発信者情報開示請求事件
判決データ
AI概要
【事案の概要】 映像の企画・制作等を目的とする原告(株式会社ケイ・エム・プロデュース)が、原告の著作権を有する動画の複製物がビットトレント(P2P方式のファイル共有ソフト)を通じて送信可能化されたとして、プロバイダ責任制限法5条1項に基づき、経由プロバイダである被告(NTTコミュニケーションズ)に対し、著作権(公衆送信権)侵害に係る発信者情報(氏名・住所)の開示を求めた事案である。
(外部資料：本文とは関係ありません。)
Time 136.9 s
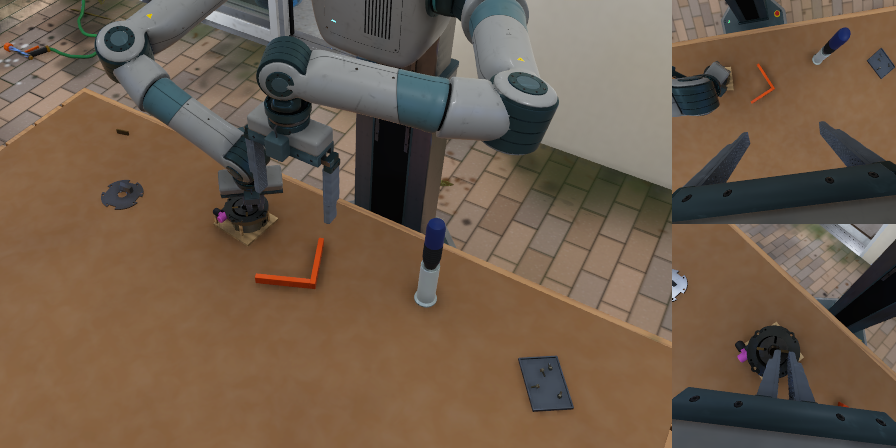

原告は、調査会社(株式会社HDR)が独自開発した著作権侵害検知ソフトウェアを用いて、ビットトレントネットワーク上で原告動画のファイルを共有するピアのIPアドレス等を特定したと主張した。 【争点】 主な争点は、(1)本件各通信による情報の流通によって原告の著作権が侵害されたことが明らかといえるか、(2)本件各情報が原告の権利の侵害に係る発信者情報であるか、(3)原告に発信者情報の開示を受けるべき正当な理由があるか、の3点である。特に争点(1)に関し、被告は調査会社の検知システムの信頼性を争い、調査結果に存在しない通信が多数含まれている等の問題点を指摘した。 【判旨】 請求棄却。裁判所は、争点(1)について、調査会社の検知ソフト及び調査結果の信頼性に重大な疑問があるとして、著作権侵害が明らかとは認められないと判断した。具体的には、被告が原告の示した通信情報を調査したところ、(a)PPPoE方式41件・IPoE方式2件について通信自体が存在せず、うち1件は技術仕様上契約者に割当不可能なポート番号であったこと、(b)同一IPアドレスを同時刻に割り当てられた2人の契約者が同一ファイルを共有していたという非現実的な結果が2組あったこと、(c)同一IPアドレスを割り当てられた複数の契約者が同一ファイルを共有していたとされる144件があり確率的にほとんどあり得ないこと、(d)誤った時刻の記録により無関係の契約者が特定された事例が6件あったこと等が認められた。原告は検知ソフトの動作試験の報告書を提出したが、裁判所は、これらの試験は短時間・少数台での実験にすぎず、実際の動作環境での反復継続した検証ではないとして、本件調査における誤記録の可能性を排除するものではないと判断した。むしろ、報告書どおりにソフトが動作するならば存在しない通信が記録されるはずがないにもかかわらず現実にそのような記録がなされていることから、ソフトが報告書記載どおりに動作していないことがうかがわれるとした。